Late last week, inspired by our newly flowering Venus Flytraps, I posted pictures of Amy and my carnivorous plant collection on twitter and on the Southern Fried Science Facebook page. After David’s recent post on a nurse shark that underwent major dietary changes following traumatic surgery and captivity, our wonderful readers must have been on high alert for trophic shifts following anthropogenic disturbance-type articles (or, more casually, “stuff that eats stuff now eats different stuff”), because this morning my inbox was filled with links to variations on the following article: Pollution makes carnivorous plants go vegetarian. Whenever human activity alters trophic interactions, there is potential for major ecological changes in an ecosystem. While ecosystems are dynamic, shape by continuous variation in community structure and resource and habitat variability, rapid changes can result in total collapse or permanent shifts to functional states.
Unfortunately, these “eating different stuff” articles rarely reflect the deep and nuance ecologic reality of trophic interactions and instead capitalize on the narrative of “even animals are going veggie to save the planet!” Allow me to revel in my cultural roots with a hearty “Oy vey!”
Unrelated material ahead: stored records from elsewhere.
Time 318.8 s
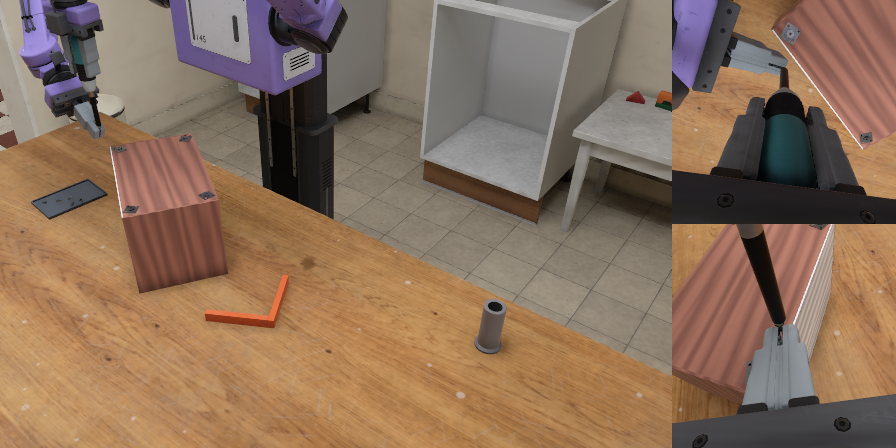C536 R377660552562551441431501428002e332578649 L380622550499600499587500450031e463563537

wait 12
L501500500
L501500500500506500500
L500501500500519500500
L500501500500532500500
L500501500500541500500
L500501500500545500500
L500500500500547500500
A few different websites have picked up on the carnivorous plants press release, including Planet Earth Online, Chem.Info, and our perennial favorite for greenwashed nonsense: Ecorazzi (in their defense, at least Ecorazzi had the decency not to just blindly copy the press release). The ‘razzi even gifts us with a lovely taxonomy fails–the picture associated with the article is a venus flytrap, the actual study was conducted on sundews (any botanist readers want to calculate the TFI on that?). Of course, their earth-shaking conclusion that “the harmful substances floating around in our air are doing more harm than good” is a marvel of circular reasoning (note to all journalists covering science news: link to the original source, link to the original source, link to the original source). Unfortunately, the study in motivated not by pollution response, but by evolutionary and ecologic questions regarding carnivorous plants. Anthropogenic N deposition provides an opportunity to study these phenomena.
So what’s really going on?
Carnivorous plants have evolved to exploit nitrogen and phosphorous depleted ecosystems by capturing and consuming prey species to supplement soil nutrients. This survival strategy is energetically expensive and provides only marginal advantage over pure autotrophy with soil uptake of nutrients. Carnivorous plants can thrive in regions with low soil nitrogen, where other plants cannot. Carnivorous plants are capable of root uptake of soil nutrients, and will, if nitrogen and phosphorous are available. In cases where soil nutrients are not limited, some carnivorous plants will invest more energy in root and leaf surface area, and produce fewer, and small, prey capturing devices. Ever so, carnivorous plants are not optimized for these conditions and are often outcompeted by strict autotrophic plants.
In Reliance on prey-derived nitrogen by the carnivorous plant Drosera rotundifolia decreases with increasing nitrogen deposition, the authors sampled sundews across a gradient of anthropogenic nitrogen input to measure the amount of nitrogen from soil uptake and from prey capture. What they found was that, when nitrogen was available in the soil, sundews incorporate more soil-derived nitrogen and less prey-derive nitrogen. Surprisingly, this shift happened at relatively low soil nitrogen concentrations. Plants that derived more nitrogen from prey capture were healthier than those that primarily relied on soil derived nitrogen.
While the discussion is well-written and contains some informative and interesting hypotheses for why these shifts happen, how plants respond physiologically, and what effects these shifts may have on the ecosystem, the study does not demonstrate that sundews become less sticky or that their leaves become less red, and it certainly doesn’t state that carnivorous plants will become extinct, as Ecorazzi reports. It also points to a latitudinal gradient and the variability of prey abundance as another possible reason for this shift in diet, especially considering that relatively low soil-derived nitrogen triggered the shift.
It seems silly to fabricate a touch of sensationalism when the actual science is interesting and compelling on its own.
On the Taxonomy Fail you mentioned, it would be pretty close. Drosera and Dionaea are in the same family, but there’s little evidence in the fossil record to calibrate the molecular clock for the divergence time. Can’t be a very large TFI, though.